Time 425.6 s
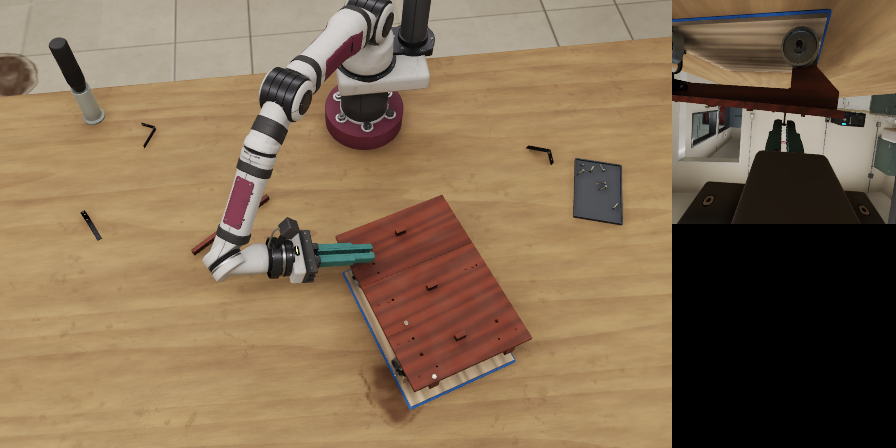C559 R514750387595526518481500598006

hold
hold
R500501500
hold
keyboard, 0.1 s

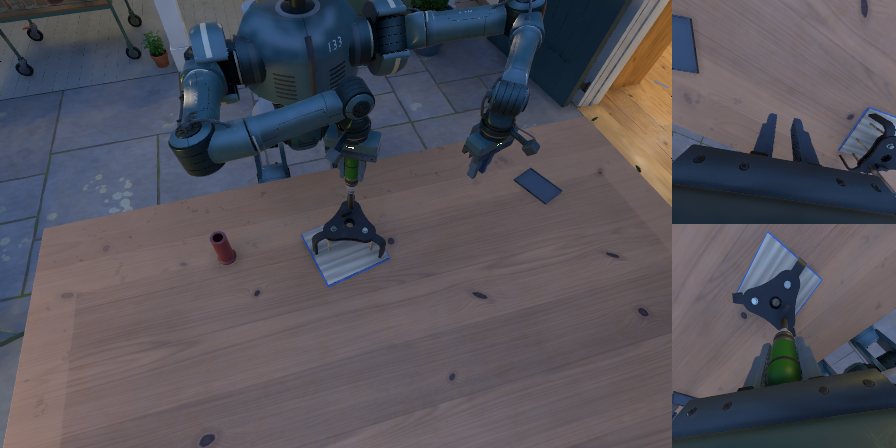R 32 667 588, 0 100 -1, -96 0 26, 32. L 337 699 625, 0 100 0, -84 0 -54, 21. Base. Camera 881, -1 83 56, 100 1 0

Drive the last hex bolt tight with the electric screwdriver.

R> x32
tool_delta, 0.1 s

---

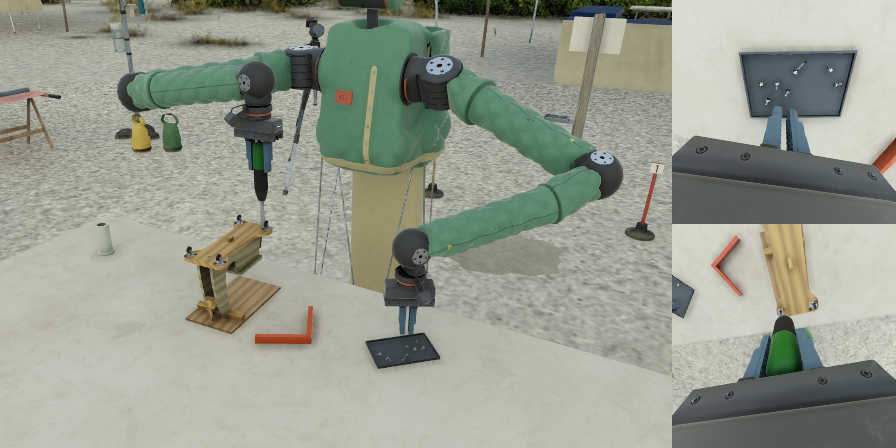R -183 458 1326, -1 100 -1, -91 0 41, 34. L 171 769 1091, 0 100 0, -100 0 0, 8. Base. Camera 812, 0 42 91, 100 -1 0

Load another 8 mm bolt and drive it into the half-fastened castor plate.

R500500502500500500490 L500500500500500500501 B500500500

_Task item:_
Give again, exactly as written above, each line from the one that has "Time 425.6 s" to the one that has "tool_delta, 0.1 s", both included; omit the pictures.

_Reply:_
Time 425.6 s
C559 R514750387595526518481500598006

hold
hold
R500501500
hold
keyboard, 0.1 s

R 32 667 588, 0 100 -1, -96 0 26, 32. L 337 699 625, 0 100 0, -84 0 -54, 21. Base. Camera 881, -1 83 56, 100 1 0

Drive the last hex bolt tight with the electric screwdriver.

R> x32
tool_delta, 0.1 s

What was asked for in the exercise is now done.